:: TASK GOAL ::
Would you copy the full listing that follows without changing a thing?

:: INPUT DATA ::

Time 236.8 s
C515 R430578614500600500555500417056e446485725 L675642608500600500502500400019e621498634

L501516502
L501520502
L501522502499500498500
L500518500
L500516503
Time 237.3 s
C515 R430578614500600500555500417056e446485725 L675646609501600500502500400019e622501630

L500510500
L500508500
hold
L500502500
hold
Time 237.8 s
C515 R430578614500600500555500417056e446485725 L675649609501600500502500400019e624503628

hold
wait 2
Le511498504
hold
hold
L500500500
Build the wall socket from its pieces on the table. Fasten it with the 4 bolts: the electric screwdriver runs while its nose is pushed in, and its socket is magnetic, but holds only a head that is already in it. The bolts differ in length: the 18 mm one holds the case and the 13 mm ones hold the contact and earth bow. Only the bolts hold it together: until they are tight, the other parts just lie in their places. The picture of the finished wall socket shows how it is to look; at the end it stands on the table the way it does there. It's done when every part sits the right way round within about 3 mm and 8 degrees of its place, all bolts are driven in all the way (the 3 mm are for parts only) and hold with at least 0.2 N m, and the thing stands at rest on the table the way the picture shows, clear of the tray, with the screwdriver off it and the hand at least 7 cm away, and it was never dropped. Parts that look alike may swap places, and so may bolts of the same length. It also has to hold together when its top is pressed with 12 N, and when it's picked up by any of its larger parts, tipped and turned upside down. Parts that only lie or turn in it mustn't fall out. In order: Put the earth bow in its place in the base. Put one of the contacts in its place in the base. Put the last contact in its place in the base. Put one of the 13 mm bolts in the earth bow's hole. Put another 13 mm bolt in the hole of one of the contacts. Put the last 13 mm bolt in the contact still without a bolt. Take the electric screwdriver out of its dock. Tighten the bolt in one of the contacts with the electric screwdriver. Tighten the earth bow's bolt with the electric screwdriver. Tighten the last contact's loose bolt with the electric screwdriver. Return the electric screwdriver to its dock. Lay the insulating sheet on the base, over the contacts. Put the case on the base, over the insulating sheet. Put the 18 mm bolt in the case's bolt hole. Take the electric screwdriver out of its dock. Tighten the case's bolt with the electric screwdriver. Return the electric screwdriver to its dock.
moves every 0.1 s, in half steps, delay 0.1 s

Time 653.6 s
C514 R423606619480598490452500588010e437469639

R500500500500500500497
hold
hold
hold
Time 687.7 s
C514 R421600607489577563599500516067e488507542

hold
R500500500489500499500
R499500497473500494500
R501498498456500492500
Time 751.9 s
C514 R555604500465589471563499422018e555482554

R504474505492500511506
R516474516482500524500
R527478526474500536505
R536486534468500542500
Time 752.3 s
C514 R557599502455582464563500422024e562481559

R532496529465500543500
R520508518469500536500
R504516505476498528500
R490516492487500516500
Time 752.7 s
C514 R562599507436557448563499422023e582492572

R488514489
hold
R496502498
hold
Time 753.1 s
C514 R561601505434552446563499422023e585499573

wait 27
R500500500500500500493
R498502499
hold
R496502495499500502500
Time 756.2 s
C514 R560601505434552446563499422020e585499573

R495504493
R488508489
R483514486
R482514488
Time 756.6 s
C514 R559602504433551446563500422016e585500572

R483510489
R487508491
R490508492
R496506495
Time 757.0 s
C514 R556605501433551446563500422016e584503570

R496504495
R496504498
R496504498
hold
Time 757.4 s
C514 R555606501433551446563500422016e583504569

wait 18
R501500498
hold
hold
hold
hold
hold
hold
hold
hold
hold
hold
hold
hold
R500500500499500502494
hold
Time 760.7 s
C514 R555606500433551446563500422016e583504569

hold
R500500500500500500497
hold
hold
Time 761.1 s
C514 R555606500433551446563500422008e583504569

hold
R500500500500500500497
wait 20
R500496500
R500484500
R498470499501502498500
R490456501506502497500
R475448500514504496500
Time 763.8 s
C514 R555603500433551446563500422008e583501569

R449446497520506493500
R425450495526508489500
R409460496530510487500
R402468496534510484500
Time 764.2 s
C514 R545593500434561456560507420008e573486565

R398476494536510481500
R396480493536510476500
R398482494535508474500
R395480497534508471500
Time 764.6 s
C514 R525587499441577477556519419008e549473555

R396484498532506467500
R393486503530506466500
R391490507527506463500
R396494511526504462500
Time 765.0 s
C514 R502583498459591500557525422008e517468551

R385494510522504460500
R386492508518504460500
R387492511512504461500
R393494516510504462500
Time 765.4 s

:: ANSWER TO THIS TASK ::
Time 236.8 s
C515 R430578614500600500555500417056e446485725 L675642608500600500502500400019e621498634

L501516502
L501520502
L501522502499500498500
L500518500
L500516503
Time 237.3 s
C515 R430578614500600500555500417056e446485725 L675646609501600500502500400019e622501630

L500510500
L500508500
hold
L500502500
hold
Time 237.8 s
C515 R430578614500600500555500417056e446485725 L675649609501600500502500400019e624503628

hold
wait 2
Le511498504
hold
hold
L500500500
Build the wall socket from its pieces on the table. Fasten it with the 4 bolts: the electric screwdriver runs while its nose is pushed in, and its socket is magnetic, but holds only a head that is already in it. The bolts differ in length: the 18 mm one holds the case and the 13 mm ones hold the contact and earth bow. Only the bolts hold it together: until they are tight, the other parts just lie in their places. The picture of the finished wall socket shows how it is to look; at the end it stands on the table the way it does there. It's done when every part sits the right way round within about 3 mm and 8 degrees of its place, all bolts are driven in all the way (the 3 mm are for parts only) and hold with at least 0.2 N m, and the thing stands at rest on the table the way the picture shows, clear of the tray, with the screwdriver off it and the hand at least 7 cm away, and it was never dropped. Parts that look alike may swap places, and so may bolts of the same length. It also has to hold together when its top is pressed with 12 N, and when it's picked up by any of its larger parts, tipped and turned upside down. Parts that only lie or turn in it mustn't fall out. In order: Put the earth bow in its place in the base. Put one of the contacts in its place in the base. Put the last contact in its place in the base. Put one of the 13 mm bolts in the earth bow's hole. Put another 13 mm bolt in the hole of one of the contacts. Put the last 13 mm bolt in the contact still without a bolt. Take the electric screwdriver out of its dock. Tighten the bolt in one of the contacts with the electric screwdriver. Tighten the earth bow's bolt with the electric screwdriver. Tighten the last contact's loose bolt with the electric screwdriver. Return the electric screwdriver to its dock. Lay the insulating sheet on the base, over the contacts. Put the case on the base, over the insulating sheet. Put the 18 mm bolt in the case's bolt hole. Take the electric screwdriver out of its dock. Tighten the case's bolt with the electric screwdriver. Return the electric screwdriver to its dock.
moves every 0.1 s, in half steps, delay 0.1 s

Time 653.6 s
C514 R423606619480598490452500588010e437469639

R500500500500500500497
hold
hold
hold
Time 687.7 s
C514 R421600607489577563599500516067e488507542

hold
R500500500489500499500
R499500497473500494500
R501498498456500492500
Time 751.9 s
C514 R555604500465589471563499422018e555482554

R504474505492500511506
R516474516482500524500
R527478526474500536505
R536486534468500542500
Time 752.3 s
C514 R557599502455582464563500422024e562481559

R532496529465500543500
R520508518469500536500
R504516505476498528500
R490516492487500516500
Time 752.7 s
C514 R562599507436557448563499422023e582492572

R488514489
hold
R496502498
hold
Time 753.1 s
C514 R561601505434552446563499422023e585499573

wait 27
R500500500500500500493
R498502499
hold
R496502495499500502500
Time 756.2 s
C514 R560601505434552446563499422020e585499573

R495504493
R488508489
R483514486
R482514488
Time 756.6 s
C514 R559602504433551446563500422016e585500572

R483510489
R487508491
R490508492
R496506495
Time 757.0 s
C514 R556605501433551446563500422016e584503570

R496504495
R496504498
R496504498
hold
Time 757.4 s
C514 R555606501433551446563500422016e583504569

wait 18
R501500498
hold
hold
hold
hold
hold
hold
hold
hold
hold
hold
hold
hold
R500500500499500502494
hold
Time 760.7 s
C514 R555606500433551446563500422016e583504569

hold
R500500500500500500497
hold
hold
Time 761.1 s
C514 R555606500433551446563500422008e583504569

hold
R500500500500500500497
wait 20
R500496500
R500484500
R498470499501502498500
R490456501506502497500
R475448500514504496500
Time 763.8 s
C514 R555603500433551446563500422008e583501569

R449446497520506493500
R425450495526508489500
R409460496530510487500
R402468496534510484500
Time 764.2 s
C514 R545593500434561456560507420008e573486565

R398476494536510481500
R396480493536510476500
R398482494535508474500
R395480497534508471500
Time 764.6 s
C514 R525587499441577477556519419008e549473555

R396484498532506467500
R393486503530506466500
R391490507527506463500
R396494511526504462500
Time 765.0 s
C514 R502583498459591500557525422008e517468551

R385494510522504460500
R386492508518504460500
R387492511512504461500
R393494516510504462500
Time 765.4 s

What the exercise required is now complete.